Workload consolidation in fog computing: an ensemble clustering and hybrid beluga whale-simulated annealing optimization approach
摘要
The rapid expansion of IoT applications has led to massive, highly dynamic workloads that frequently overload fog nodes, demanding real-time and computationally intensive load balancing strategies. To address these challenges, scalable, parallel, and high-performance computing (HPC) techniques are required which are capable of handling large-volume data and time-critical decision-making. This study introduces an application-driven container workload dataset generation using virtual machines, incorporating parameters such as CPU usage, RAM, number of cores, and memory allocation to support large-scale host workload analysis. In order to categorize hosts as overburdened, underloaded, or balanced, an ensemble clustering approach is employed with various preprocessing techniques. The proposed ensemble clustering method achieves the highest silhouette coefficient (0.964), surpassing individual clustering algorithms. The selected ensemble approach effectively transforms unlabeled data into labeled datasets, enabling efficient workload migration from overloaded to underloaded hosts. Containers are used to efficiently distribute workload as a result of their lightweight nature. The most appropriate containers for migration are identified using a computationally intensive container selection algorithm.
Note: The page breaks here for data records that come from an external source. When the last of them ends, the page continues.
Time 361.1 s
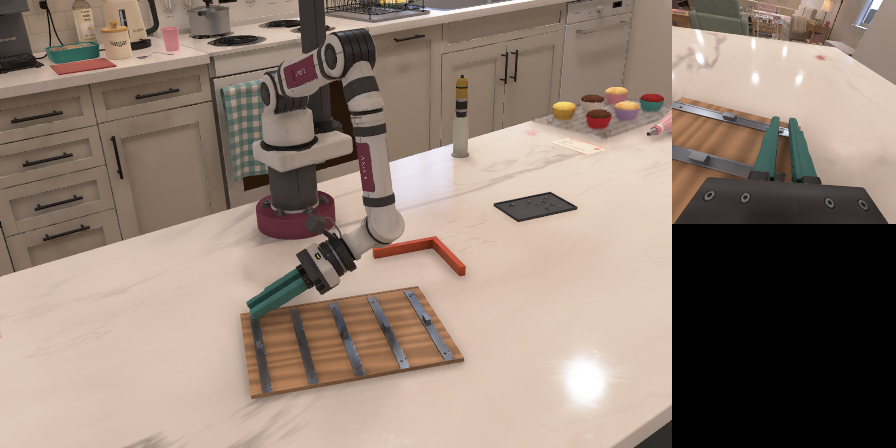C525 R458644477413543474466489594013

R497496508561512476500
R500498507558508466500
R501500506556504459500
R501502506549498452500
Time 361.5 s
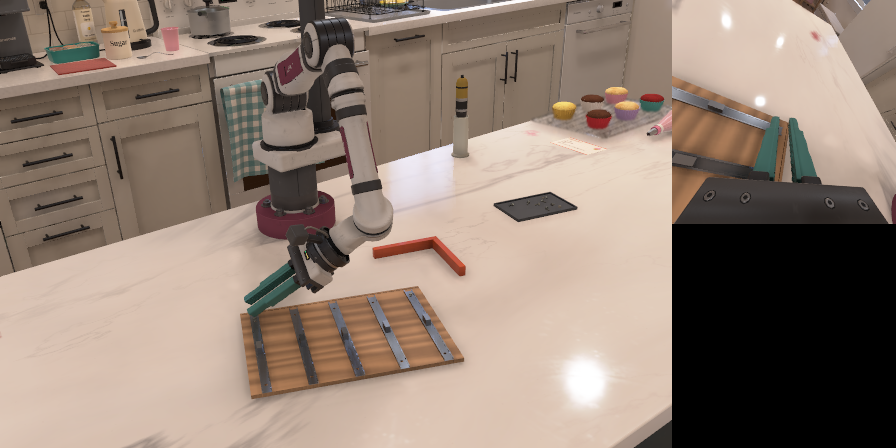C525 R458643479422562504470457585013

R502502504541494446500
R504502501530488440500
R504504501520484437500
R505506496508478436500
Further, this study introduces a novel Hybrid Beluga Whale Optimization algorithm with Simulated Annealing (HBWO-SA), a metaheuristic approach used to balance load and reduce container migration cost. This proposed HBWO-SA algorithm is designed for parallelizable execution and benefits from HPC platforms in accelerating convergence and improving optimization efficiency. Experimental evaluations demonstrate that the proposed HBWO-SA algorithm significantly reduces latency, enhances resource efficiency, and outperforms existing metaheuristic techniques, including ABC, BWO, E-ABC, Firefly, GWO, and DIWPSO across multiple evaluation metrics. Overall, the proposed approach provides an HPC-aligned, scalable solution for real-time resource management and performance optimization in fog environment. It significantly reduces the ratio of load imbalance and rate of container migration compared to existing techniques.